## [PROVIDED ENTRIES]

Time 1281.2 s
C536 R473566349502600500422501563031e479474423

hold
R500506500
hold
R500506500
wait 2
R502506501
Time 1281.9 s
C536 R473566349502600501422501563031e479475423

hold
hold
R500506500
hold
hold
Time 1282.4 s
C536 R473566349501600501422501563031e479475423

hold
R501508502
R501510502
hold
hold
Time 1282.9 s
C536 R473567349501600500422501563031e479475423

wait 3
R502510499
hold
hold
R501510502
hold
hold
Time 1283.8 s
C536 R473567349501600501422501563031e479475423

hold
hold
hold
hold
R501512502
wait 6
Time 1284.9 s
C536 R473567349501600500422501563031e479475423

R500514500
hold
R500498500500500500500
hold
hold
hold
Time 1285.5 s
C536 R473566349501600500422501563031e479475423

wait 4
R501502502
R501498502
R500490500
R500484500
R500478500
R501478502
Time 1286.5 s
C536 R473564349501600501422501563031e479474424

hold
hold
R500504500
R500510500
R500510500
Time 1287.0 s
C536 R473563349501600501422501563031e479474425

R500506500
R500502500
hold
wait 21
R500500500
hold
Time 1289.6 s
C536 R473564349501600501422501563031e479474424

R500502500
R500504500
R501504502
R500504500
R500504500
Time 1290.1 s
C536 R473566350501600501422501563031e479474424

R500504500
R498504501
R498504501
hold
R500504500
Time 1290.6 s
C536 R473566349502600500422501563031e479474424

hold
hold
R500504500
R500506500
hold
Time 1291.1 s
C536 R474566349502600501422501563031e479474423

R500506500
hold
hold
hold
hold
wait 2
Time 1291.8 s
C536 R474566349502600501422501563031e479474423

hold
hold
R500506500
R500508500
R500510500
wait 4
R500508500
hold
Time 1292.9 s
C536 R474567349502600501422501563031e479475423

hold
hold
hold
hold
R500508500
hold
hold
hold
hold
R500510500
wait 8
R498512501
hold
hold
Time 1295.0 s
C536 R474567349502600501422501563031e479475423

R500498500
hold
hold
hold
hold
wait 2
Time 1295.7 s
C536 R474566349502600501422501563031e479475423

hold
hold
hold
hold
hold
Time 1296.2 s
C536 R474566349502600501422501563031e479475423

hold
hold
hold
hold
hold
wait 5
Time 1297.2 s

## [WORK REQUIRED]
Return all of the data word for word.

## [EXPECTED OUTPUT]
Time 1281.2 s
C536 R473566349502600500422501563031e479474423

hold
R500506500
hold
R500506500
wait 2
R502506501
Time 1281.9 s
C536 R473566349502600501422501563031e479475423

hold
hold
R500506500
hold
hold
Time 1282.4 s
C536 R473566349501600501422501563031e479475423

hold
R501508502
R501510502
hold
hold
Time 1282.9 s
C536 R473567349501600500422501563031e479475423

wait 3
R502510499
hold
hold
R501510502
hold
hold
Time 1283.8 s
C536 R473567349501600501422501563031e479475423

hold
hold
hold
hold
R501512502
wait 6
Time 1284.9 s
C536 R473567349501600500422501563031e479475423

R500514500
hold
R500498500500500500500
hold
hold
hold
Time 1285.5 s
C536 R473566349501600500422501563031e479475423

wait 4
R501502502
R501498502
R500490500
R500484500
R500478500
R501478502
Time 1286.5 s
C536 R473564349501600501422501563031e479474424

hold
hold
R500504500
R500510500
R500510500
Time 1287.0 s
C536 R473563349501600501422501563031e479474425

R500506500
R500502500
hold
wait 21
R500500500
hold
Time 1289.6 s
C536 R473564349501600501422501563031e479474424

R500502500
R500504500
R501504502
R500504500
R500504500
Time 1290.1 s
C536 R473566350501600501422501563031e479474424

R500504500
R498504501
R498504501
hold
R500504500
Time 1290.6 s
C536 R473566349502600500422501563031e479474424

hold
hold
R500504500
R500506500
hold
Time 1291.1 s
C536 R474566349502600501422501563031e479474423

R500506500
hold
hold
hold
hold
wait 2
Time 1291.8 s
C536 R474566349502600501422501563031e479474423

hold
hold
R500506500
R500508500
R500510500
wait 4
R500508500
hold
Time 1292.9 s
C536 R474567349502600501422501563031e479475423

hold
hold
hold
hold
R500508500
hold
hold
hold
hold
R500510500
wait 8
R498512501
hold
hold
Time 1295.0 s
C536 R474567349502600501422501563031e479475423

R500498500
hold
hold
hold
hold
wait 2
Time 1295.7 s
C536 R474566349502600501422501563031e479475423

hold
hold
hold
hold
hold
Time 1296.2 s
C536 R474566349502600501422501563031e479475423

hold
hold
hold
hold
hold
wait 5
Time 1297.2 s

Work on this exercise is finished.